我的母亲去世的时候,父亲说过一句话:“哪个先死哪个先享福。”我当时也有三十好几了,对此话还是不甚理解,母亲真的是享福去了么?后来才琢磨出这话是安慰我们。母亲去世后,父亲变得沉默寡言了,跟我们在一起时会说起母亲。孤独的他心存的正是对母亲的深深怀恋。17年后,父亲跟着母亲的脚步去了。在他的弥留之际我赶到了家,他伸出一只手摇晃着,我赶紧上前紧握住他的手,“父亲,您有话要说吗?”父亲久久地盯着我不放,好半天也没说一句话,两只眼角渐渐地渗出了泪水。此刻我才体会到了父亲那句话的真正含义,原来父亲的内心也是脆弱的,到临了他有另一种的依恋,依恋的是我们……
午后老婶移着小步来到我家,她特意拧来一袋绿豆,青油油的,一定要我带上,我惊讶老婶居然还能干田里的活,“婶子,您今年还打算种么?”老婶说:“不行了,再种不动了。”我笑着说:“往后的日子您年年都要种,我可是年年都要等着回来拿的呢!”婶子笑了,笑着笑着,她又开始抹泪了……

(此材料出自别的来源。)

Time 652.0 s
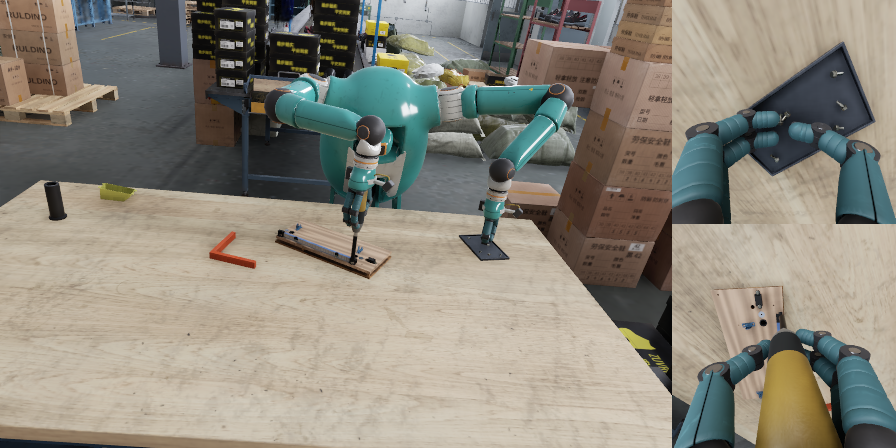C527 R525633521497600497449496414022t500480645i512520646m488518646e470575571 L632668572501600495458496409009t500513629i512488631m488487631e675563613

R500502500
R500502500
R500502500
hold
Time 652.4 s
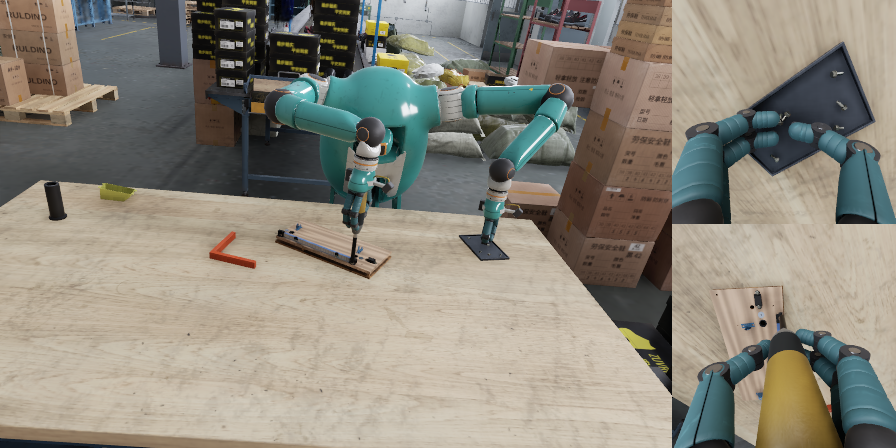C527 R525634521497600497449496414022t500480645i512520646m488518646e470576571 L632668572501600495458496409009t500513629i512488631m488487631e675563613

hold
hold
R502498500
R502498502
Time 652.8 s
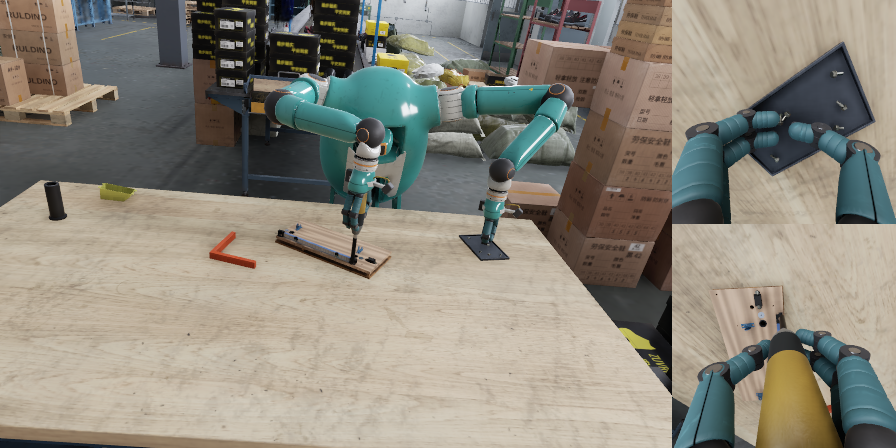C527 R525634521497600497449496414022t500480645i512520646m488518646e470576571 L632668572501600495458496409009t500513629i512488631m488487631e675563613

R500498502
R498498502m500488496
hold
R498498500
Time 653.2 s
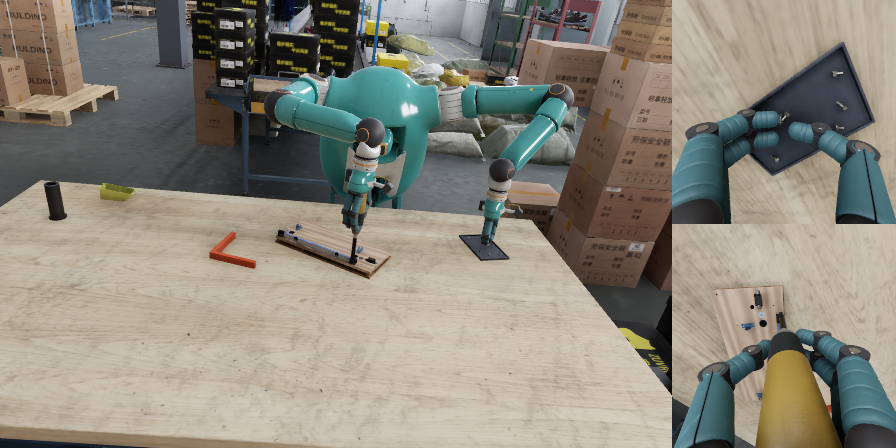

返城的时候,婶子把我送到了大路上,往常她会说:“再几时回呢?”这一次她却没有问。“婶子,我会回来看你的。”她直望着我,好久才说出了一句:“还晓得再见不见得着呢。”眼里又噙着泪花。从她那飘忽的眼神里,我明显地感觉到了她的惶恐和不安。我本想劝她几句,可自己的心里也不平静,我再三示意让她留步,可婶子的两脚还是在不停地往前挪着,我只得头也不回往前走,好远了,我还是忍不住回首,路的那头婶子还呆呆地立在路中央,单薄的她正抹着泪水。这是我这些年里回乡从未见过的情景,我想,她心里一定是掂量着那句话:“还晓得再见不见得着呢?”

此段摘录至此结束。